As youngsters study repertory from disparate sources, they find considerable variation among versions of the same compositions. Lonnie Hillyer would "learn a tune from records and then go out and play it with different people, and they'd have their own little ways of doing it." Artists may make decisions about particular features of their renditions outside of performance, but they reserve other decisions for the actual performance. Composers like Thelonious Monk vary their own pieces "each time they play them." Ironically, artistic creativity sometimes seeds new inventions as a result of the monotony of repeated performance routines. 'After you have sung a song one hundred and fifty times," Carmen Lundy observes wrily, "the chances are that you are going to begin doing little, different things with it." Finally, the initial learning process itself may contribute variants to the pool. Tommy Flanagan and his friends found some pieces on records to be "really tricky, like 'Ko Ko.' You can still listen to the intro and wonder exactly what Bird played there—both the notes and the phrasing. We might have three or four different versions of a tune among the players." Flanagan remembers that they would write them all out periodically and compare them.


Among the characteristics of a composition that can distinguish one artist's version from another is the choice of tonic. Awareness of this characteristic can itself come as a "shocking revelation" to beginners who assume that all music is composed in the key of the first scale they learn or that pieces are played only in the key of the first printed version they encounter. John McNeil went into a panic during an early jam session in which saxophonist John Handy "called the tunes in different keys." Afterwards, McNeil says, he "hid from other musicians for months," until he had made up his deficiency by relearning his repertory "in all twelve keys."

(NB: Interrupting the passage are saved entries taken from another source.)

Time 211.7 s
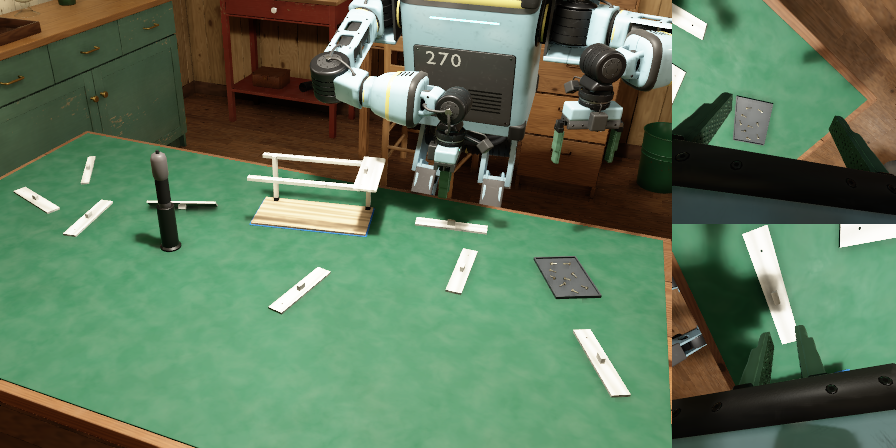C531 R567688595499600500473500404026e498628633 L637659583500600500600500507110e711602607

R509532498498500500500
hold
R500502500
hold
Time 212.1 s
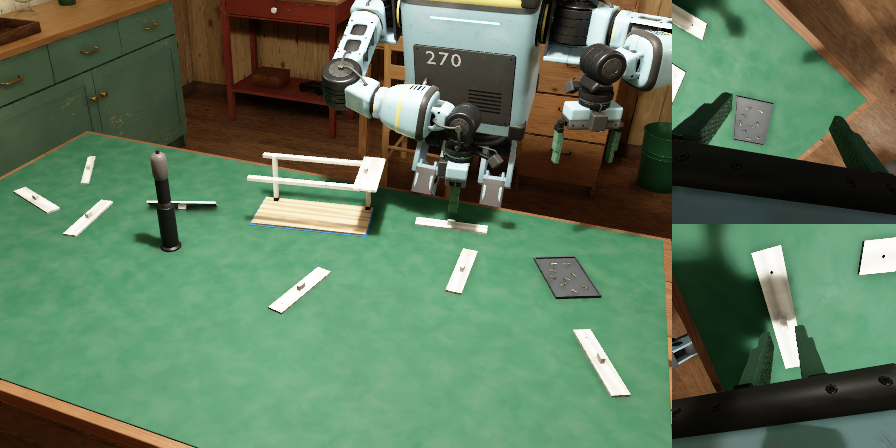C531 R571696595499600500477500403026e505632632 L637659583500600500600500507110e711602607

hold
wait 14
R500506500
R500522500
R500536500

To meet the challenges of key transposition, students must train themselves to hear a piece's intervals, that is, to imagine their precise sounds, at differing pitch levels. Many experts advise learners to practice singing tunes initially with nonverbal or scat syllables—to master the melodies aurally without relying on physical impressions such as fingering patterns or the visualization of an instrument's layout. Learning to sing the letter names of the pitches or words of a piece is another method. To introduce students to rudimentary music theory, some players like Julius Ellerby vary these approaches by numbering each pitch in relation to the piece's tonic and suggesting that pupils sing the numbers instead of scat syllables in every key. After thoroughly absorbing a tune through these exercises, students work on reproducing it on their instruments to develop control over each version's unique fingering patterns—including their distinguishing points of ease or awkwardness.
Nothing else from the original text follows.